サンダルフォンは不服そうにしつつも私の言葉に頷いてくれた。
「ありがとう……。」
「君がそこまで言うからだ。」
優しく告げられるそれに笑みが戻る。サンダルフォンはやっぱり優しくてかっこいい。衝動のままに鎧をつけたままの彼に抱き着く。鎧は、酷く冷めていた。さっきまで外にでもいたのだろうか。今日は非番なのに。
「おい、離れろ、怪我でもしたら……。」
「どこかに行っていたの?」
素直に尋ねてみると彼はため息をついて後ろの腰に下げていた麻袋の中身を見せてくれた。
「……お米?」
「ヤイアが料理をしたいと。……頼まれたから行ってきたんだ。」
渋々行ってきましたといった感じだが本当に声が優しい。ヤイアちゃんの事をよく思っていてくれて何よりだ。それより炒飯を作りたいと言うことだろう。早く行かなければ!
「大変!それじゃあ早く行かないと、ヤイアちゃんきっと待ちくたびれてる。」
「っ、おい、ヨーコ!」
サンダルフォンの手を引いて食堂へ向きつつ船内を走る。
「団長さん、あんまり走るといけないよ。」
「ごめんなさいノアさん!!でもヤイアちゃんが待ってるの!」
ラカムと歩いていたノアさんがすれ違いに言う。優しいけれど咎められているのでちょっと足を止めて謝った。
「ふふ、次から気をつけてね。」
「はーい!!」
そのまま小走りで食堂へ到着。ヤイアちゃんはアポロさんとネネさんが遊んでくれていて楽しそうにしていた。
その後はサンダルフォンとヤイアちゃん、ネネさんとアポロさんの皆でお昼ご飯を作って皆に振舞った。ヤイアちゃんを褒めちぎるアポロさんやオーキスちゃんを見て微笑みながらサンダルフォンの隣で美味しい炒飯を食べた。

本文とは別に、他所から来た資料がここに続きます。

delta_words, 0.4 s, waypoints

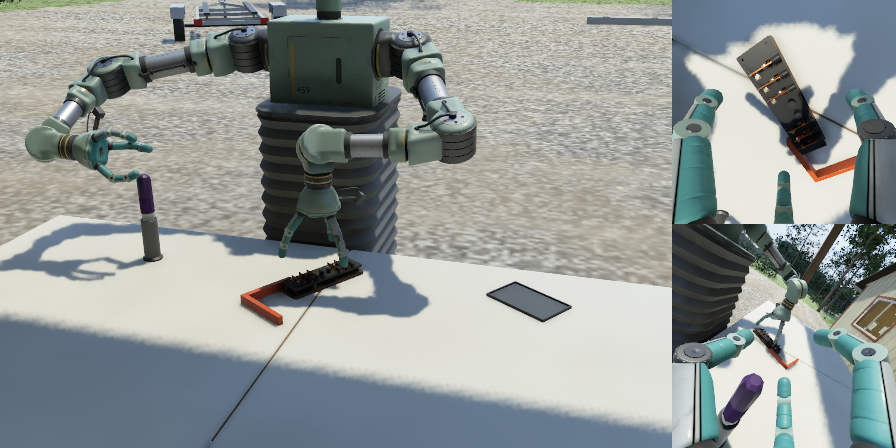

「ん……あれ、サンダルフォン、布にケチャップついてる。」
「……いつの間に。」
「あはは!さっき夜の仕込みついでにソース作ってたからその時に着いたのかもね!あとで洗濯しようよ、私も服洗うし!」









「ノア、言わなくてよかったのかよアレ。」
「彼には伝えたよ。星晶獣にしかわからない言語でね。」
「……ありゃ、血で間違いないよな?」
「そうだね、……人じゃない……とは言いきれないかな。」
「……そうか。……疑うしか今は出来ねぇが……監視だけはしとくか。」
「団長さんがいるなら大丈夫だと思うけど……。」
「他の人間に危害が及ぶのはヨーコも望んでねぇよ。」
「……そうだね、彼女は優しい子だから。」